Oh yeah, and that’s only the last ten minutes of the episode. The other 75% of “Friday Night” hit several notes. The most (continually) disappointing is that Luke is now de facto excluding Lorelai from his “getting to know you” sessions with April. This is where the show’s fuzzy timeline gets dicey. It’s perfectly fair for Luke not to want to overwhelm this young woman who’s having a big change in her life all of a sudden, and hope that she can get acclimated to him before he starts introducing prospective stepmothers and stepsisters and flighty new aunts. But if it’s another two months before anything happens on that front, it again feels like an out of character Luke who’s not aware of, let alone concerned with, his fiancee’s feelings.
The other side of the coin is that at some point, Lorelai has to express that this is making her unhappy. I won’t pretend that that’s not difficult. It’s commendable how Lorelai wants to give Luke the time and space to process something as significant as realizing that you have a child. But eventually, if this is all making her as miserable and despondent as her expressions seem to suggest, she and Luke need to have an earnest, understanding talk about it the way they normally do. Otherwise it’s letting a problem that’s not going to go away simply get worse.
The other major, intersecting plot thread involve Paris turning into a dictator at the Yale Daily News, Logan trying to get back into Rory’s good graces, and those two efforts unexpectedly colliding.

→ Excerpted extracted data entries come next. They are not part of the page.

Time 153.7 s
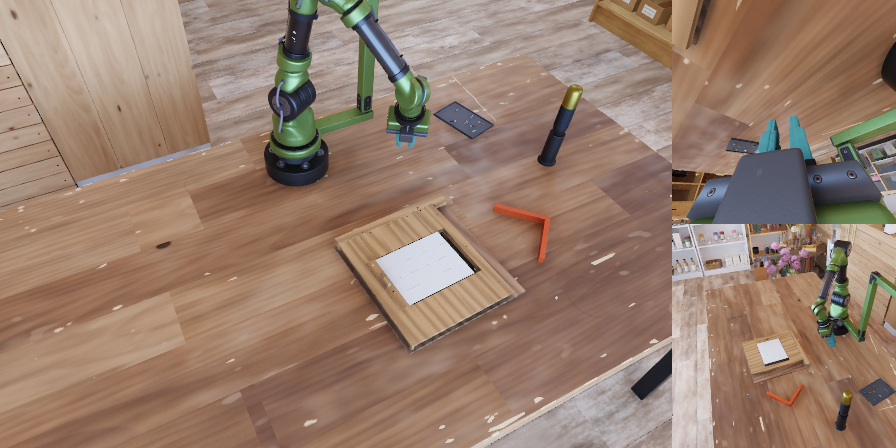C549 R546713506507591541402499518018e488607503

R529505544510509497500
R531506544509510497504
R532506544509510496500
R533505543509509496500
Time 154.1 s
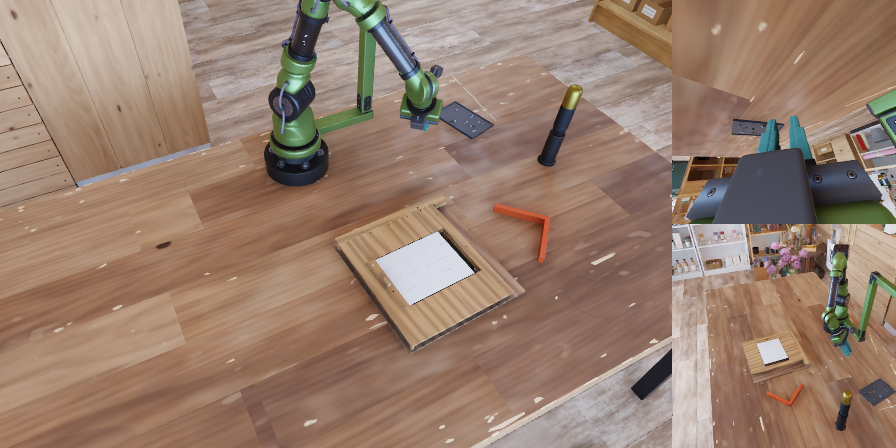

The dictatorial lengths that Paris goes to as editor are admittedly a bit cartoony, but Paris has always been a very outsized character, and so while the show goes big and broad here, it doesn’t necessarily feel out of step with the tenor of the corner of the world that Paris occupies and seems to conjure wherever she goes.
At the same time, it’s nice to see Rory jump in, take charge, and save the day, even if the show seems to be setting her up to end up usurping Paris (reluctantly, no doubt, with Paris naturally taking it hard and being upset with her recently-disclaimed best friend). And having Logan make good with Rory, not by showering her with gifts or taking her to a fancy dinner, but by showing himself to be a talented newspaperman, who helps her get the Daily News to the finish line and even uses his charm, his last name, and a little skullduggery to gain some leeway from the printer. That too earns a reunion and reset of where things used to be.
There’s a theme there, one that connects the seemingly disparate newspaper and Friday night dinner portions of the show. At times, things start flying fast and furious. It begins to seem like chaos, like nothing in the world could put things back together. But at some point, possibly the point of exhaustion, when you’ve done all you can and let all your feelings out and come to whatever equilibrium you need to even if it’s not perfect, you walk away drained but where you need to be, and maybe even gain back a little piece of what you lost.